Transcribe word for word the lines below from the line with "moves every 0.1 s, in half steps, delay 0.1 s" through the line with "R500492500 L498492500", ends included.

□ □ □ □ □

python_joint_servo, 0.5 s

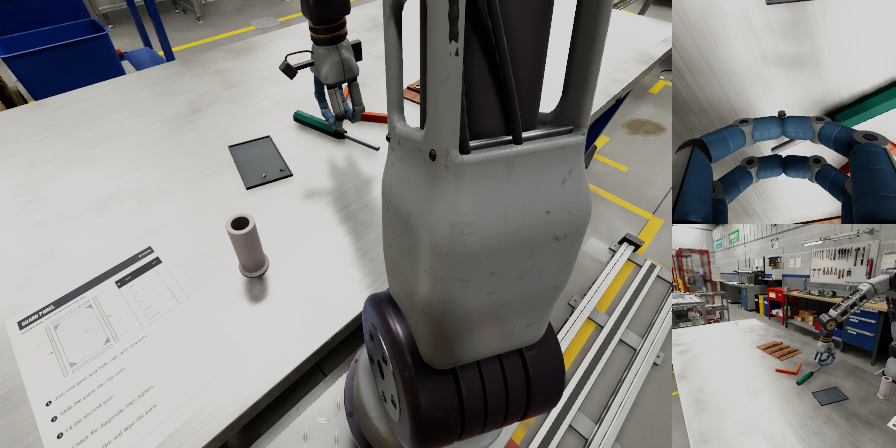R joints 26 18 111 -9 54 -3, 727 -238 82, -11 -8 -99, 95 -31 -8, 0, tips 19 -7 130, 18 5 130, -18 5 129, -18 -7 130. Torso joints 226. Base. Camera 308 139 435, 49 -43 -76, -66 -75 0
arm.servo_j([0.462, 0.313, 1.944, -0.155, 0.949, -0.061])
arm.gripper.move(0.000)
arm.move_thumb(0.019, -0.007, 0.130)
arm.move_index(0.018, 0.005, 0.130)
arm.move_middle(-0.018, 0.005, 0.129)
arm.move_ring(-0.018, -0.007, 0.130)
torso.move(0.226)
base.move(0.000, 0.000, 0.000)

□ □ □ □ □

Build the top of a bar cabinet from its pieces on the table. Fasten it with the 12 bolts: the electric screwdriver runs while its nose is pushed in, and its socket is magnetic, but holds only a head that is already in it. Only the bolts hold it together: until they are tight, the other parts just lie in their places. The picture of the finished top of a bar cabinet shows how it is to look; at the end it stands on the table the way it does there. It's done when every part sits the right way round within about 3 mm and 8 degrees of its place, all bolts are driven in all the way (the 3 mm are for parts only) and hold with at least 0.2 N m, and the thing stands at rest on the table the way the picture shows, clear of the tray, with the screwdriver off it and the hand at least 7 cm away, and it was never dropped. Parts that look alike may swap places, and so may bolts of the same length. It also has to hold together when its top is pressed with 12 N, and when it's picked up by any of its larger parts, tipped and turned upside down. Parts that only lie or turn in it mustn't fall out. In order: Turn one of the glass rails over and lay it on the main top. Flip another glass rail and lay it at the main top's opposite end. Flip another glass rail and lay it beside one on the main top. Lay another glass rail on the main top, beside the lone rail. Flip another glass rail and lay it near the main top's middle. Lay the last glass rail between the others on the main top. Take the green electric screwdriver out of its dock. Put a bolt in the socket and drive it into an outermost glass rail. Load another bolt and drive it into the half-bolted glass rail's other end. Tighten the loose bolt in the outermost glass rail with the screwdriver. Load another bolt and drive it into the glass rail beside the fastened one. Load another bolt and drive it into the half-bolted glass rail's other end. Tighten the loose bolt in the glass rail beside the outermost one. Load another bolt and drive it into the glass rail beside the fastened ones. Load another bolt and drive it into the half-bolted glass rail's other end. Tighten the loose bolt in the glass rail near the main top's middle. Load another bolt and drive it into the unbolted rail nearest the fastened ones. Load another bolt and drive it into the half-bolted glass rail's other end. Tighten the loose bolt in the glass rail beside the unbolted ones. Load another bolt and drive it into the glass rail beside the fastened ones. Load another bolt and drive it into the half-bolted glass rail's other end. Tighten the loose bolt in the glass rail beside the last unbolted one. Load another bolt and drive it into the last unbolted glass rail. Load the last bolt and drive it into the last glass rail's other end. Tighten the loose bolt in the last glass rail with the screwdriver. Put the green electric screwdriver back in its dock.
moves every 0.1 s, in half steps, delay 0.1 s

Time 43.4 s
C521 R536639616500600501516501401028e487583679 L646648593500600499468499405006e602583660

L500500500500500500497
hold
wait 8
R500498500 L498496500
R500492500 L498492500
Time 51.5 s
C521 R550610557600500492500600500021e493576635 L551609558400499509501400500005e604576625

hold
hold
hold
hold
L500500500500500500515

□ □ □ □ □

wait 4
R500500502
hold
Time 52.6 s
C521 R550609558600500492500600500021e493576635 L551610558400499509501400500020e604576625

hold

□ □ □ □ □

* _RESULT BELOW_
moves every 0.1 s, in half steps, delay 0.1 s

Time 43.4 s
C521 R536639616500600501516501401028e487583679 L646648593500600499468499405006e602583660

L500500500500500500497
hold
wait 8
R500498500 L498496500
R500492500 L498492500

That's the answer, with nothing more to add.